Qui est le commissaire à la culture ?

Un Hongrois conservateur à la Culture

Tibor Navracsics, le futur commissaire européen, hérite d’un portefeuille Culture amputé et très cadré

Par Isabelle Spicer (Correspondante à Berlin) · Le Journal des Arts

Le 16 septembre 2014 - 778 mots

Dans la liste présentée par Jean-Claude Juncker, futur président de la Commission européenne, le commissariat à l’éducation, la culture et la jeunesse échoit à Tibor Navracsics, l’actuel ministre des Affaires étrangères hongrois. Ce proche du controversé Premier ministre, Viktor Orbán, hérite d’un portefeuille amoindri et sous tutelle d’un vice-président.

BRUXELLES - Jean-Claude Juncker, futur président de la Commission européenne, a dévoilé le 10 septembre la composition de sa future équipe. Le portefeuille de l’éducation, de la culture, de la jeunesse et de la citoyenneté revient à Tibor Navracsics, un juriste hongrois conservateur âgé de 48 ans, éphémère ministre des Affaires étrangères et vice-Premier ministre de la Hongrie depuis juin 2014. Spécialiste de l’ex-Yougoslavie, parlant le serbe et le croate, Navracsics espérait un autre poste. Il avait confié le 5 septembre au quotidien allemand Die Welt qu’il ambitionnait le poste de commissaire à l’élargissement. Mais outre l’intégration des Balkans dans l’Union européenne (UE), ce portefeuille comprenait également la politique de voisinage, et donc la gestion du délicat dossier ukrainien. Navracsics aurait certes été compétent pour le poste, mais les positions ambiguës de la Hongrie, opposée aux sanctions économiques contre la Russie, ont joué en sa défaveur.

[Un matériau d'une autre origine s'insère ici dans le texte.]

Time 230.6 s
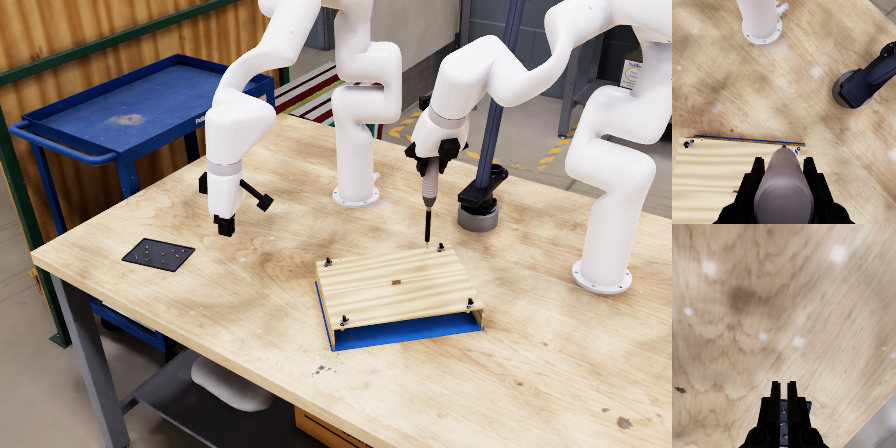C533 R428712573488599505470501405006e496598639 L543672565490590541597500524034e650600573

La nomination de Navracsics à la culture et à l’éducation a été vécue comme un camouflet par la Hongrie. Même si le programme « Europe créative » (lire le JdA no 410, 28 mars 2014) a été désigné comme une priorité d’action par la Commission européenne, ce portefeuille reste mineur. En vertu du principe de subsidiarité, aussi bien l’éducation que la culture relèvent toujours de la compétence des États membres de l’UE, et la Commission ne dispose que d’une très faible marge de manœuvre dans ce domaine. Son action vient s’inscrire en complément des politiques nationales.

La culture sans l’audiovisuel
Pour ajouter l’insulte à l’affront, le portefeuille de Tibor Navracsics se voit amputer de 56 % de son instrument financier : il perd la gestion de l’audiovisuel, un des trois volets du programme « Europe créative ». Sur le papier, le titre du Commissaire reste inchangé, il récupère même des compétences supplémentaires : la citoyenneté et la gestion de l’Office des publications. Mais à la lecture des petits caractères, il apparaît que le programme « Media », concernant l’audiovisuel, sera désormais placé sous l’autorité du commissaire allemand, Günther Oettinger, en charge de l’économie numérique. Cette décision paraît aberrante : la Commission précédente avait regroupé la culture (31 % du budget) et l’audiovisuel (56 % du budget) dans le programme « Europe créative », doté d’un budget d’1,46 milliard d’euros sur la période 2014-2020. Ce regroupement s’était fait non sans grincement de dents du côté de la direction générale Éducation et Culture, mais avait fini par être accepté. Le programme « Europe créative » sera désormais réparti entre deux directions générales et deux commissaires. Il n’est pas précisé qui prendra en charge le troisième volet intersectoriel, qui représente 13 % du budget, et prévoit notamment la création d’un instrument de garantie bancaire pour les secteurs de la culture et de l’audiovisuel.

Audition prochaine
Jean-Claude Juncker a précisé dans une lettre de mission les priorités d’intervention du nouveau commissaire. Toutes sont orientées vers le retour de la croissance et de l’emploi. Seule l’une des six priorités concerne la culture. Tibor Navracsics devra œuvrer pour la diversité culturelle. Mais aussi promouvoir la culture comme « catalyseur de l’innovation, en maximisant la contribution du secteur à la croissance et à l’emploi ». Par ailleurs, il dépendra du vice-président de la Commission en charge de l’emploi et de la croissance, et devra lui soumettre au préalable toute décision impliquant un vote de la Commission.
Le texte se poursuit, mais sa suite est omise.